I first created the rasters that show cropland agreement between a classified raster and validation data that was created.
agreement<- sample_raster==raster_sampled
crop_agreement <- sample_raster==1 & raster_sampled==1
I then prepared the tiles for zonal analysis by:
tiles_poly$id<- as.double(tiles_poly$id)
tiles_poly$zone <- tiles_poly$id
tiles<-fasterize(st_as_sf(tiles_poly),raster_aoi, field="id")
This works fine.
However, when I'm trying to calculate the agreement at zonal level, I get an error.
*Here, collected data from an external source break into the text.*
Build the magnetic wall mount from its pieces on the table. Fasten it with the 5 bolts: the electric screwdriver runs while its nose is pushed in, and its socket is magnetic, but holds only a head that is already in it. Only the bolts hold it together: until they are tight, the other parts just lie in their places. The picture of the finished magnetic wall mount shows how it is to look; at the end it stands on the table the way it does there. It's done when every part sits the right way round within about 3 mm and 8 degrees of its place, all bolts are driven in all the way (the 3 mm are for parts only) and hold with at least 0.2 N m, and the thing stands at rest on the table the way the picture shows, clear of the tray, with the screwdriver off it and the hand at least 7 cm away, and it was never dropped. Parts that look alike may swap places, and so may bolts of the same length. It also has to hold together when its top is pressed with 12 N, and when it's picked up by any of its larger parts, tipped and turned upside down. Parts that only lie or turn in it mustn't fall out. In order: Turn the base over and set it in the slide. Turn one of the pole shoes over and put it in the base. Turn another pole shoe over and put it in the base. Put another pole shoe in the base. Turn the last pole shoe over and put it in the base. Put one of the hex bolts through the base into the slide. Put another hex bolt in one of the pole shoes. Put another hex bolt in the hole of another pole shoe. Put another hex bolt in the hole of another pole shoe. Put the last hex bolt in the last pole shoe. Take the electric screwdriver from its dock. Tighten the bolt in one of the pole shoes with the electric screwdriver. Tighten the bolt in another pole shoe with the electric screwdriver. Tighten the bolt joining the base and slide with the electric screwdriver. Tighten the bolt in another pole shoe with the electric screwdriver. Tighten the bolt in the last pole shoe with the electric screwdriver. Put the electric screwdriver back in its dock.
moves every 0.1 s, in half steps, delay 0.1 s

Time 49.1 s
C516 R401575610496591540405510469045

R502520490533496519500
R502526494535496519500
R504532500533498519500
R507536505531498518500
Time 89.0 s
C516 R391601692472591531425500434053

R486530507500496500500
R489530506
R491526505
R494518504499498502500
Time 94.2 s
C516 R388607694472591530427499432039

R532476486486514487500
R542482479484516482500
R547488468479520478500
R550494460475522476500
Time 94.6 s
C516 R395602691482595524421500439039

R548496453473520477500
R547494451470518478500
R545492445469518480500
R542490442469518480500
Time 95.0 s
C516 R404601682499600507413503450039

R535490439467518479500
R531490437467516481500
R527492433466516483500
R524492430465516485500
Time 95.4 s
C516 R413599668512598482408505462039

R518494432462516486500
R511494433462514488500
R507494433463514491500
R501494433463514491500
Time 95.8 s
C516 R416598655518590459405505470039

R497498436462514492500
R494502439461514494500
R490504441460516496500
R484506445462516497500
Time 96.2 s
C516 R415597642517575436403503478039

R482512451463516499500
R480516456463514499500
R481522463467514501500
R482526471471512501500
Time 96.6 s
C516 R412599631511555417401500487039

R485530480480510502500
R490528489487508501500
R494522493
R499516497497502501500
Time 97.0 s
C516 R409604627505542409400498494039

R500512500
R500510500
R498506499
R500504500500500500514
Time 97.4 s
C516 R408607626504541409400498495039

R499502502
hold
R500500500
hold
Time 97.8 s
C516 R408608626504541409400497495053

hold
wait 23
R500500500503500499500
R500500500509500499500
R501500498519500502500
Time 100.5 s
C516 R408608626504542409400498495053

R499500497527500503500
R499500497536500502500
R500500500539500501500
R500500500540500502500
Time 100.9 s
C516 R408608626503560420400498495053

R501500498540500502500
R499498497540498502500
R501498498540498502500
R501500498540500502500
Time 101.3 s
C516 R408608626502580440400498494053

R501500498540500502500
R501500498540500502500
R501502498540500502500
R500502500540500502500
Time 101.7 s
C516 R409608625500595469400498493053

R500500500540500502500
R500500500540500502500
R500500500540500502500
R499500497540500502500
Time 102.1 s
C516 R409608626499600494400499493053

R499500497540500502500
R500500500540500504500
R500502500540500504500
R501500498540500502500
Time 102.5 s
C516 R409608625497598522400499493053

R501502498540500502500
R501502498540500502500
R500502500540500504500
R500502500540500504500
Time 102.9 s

zonal_crop_agreement<- zonal(crop_agreement,tiles,fun='sum', na.rm=TRUE)
Error in dimnames(x) <- dn :
length of 'dimnames' [2] not equal to array extent
As far as I understand, the error arises because the number of columns is not equal between the two rasters. Yet, when I print the length of tiles & crop_agreement, the have the same length.
I think therefore, that the error might be due to the "fun = 'sum'". I also do not exactly understand what that function does.
Does someone have an idea what the problem could be?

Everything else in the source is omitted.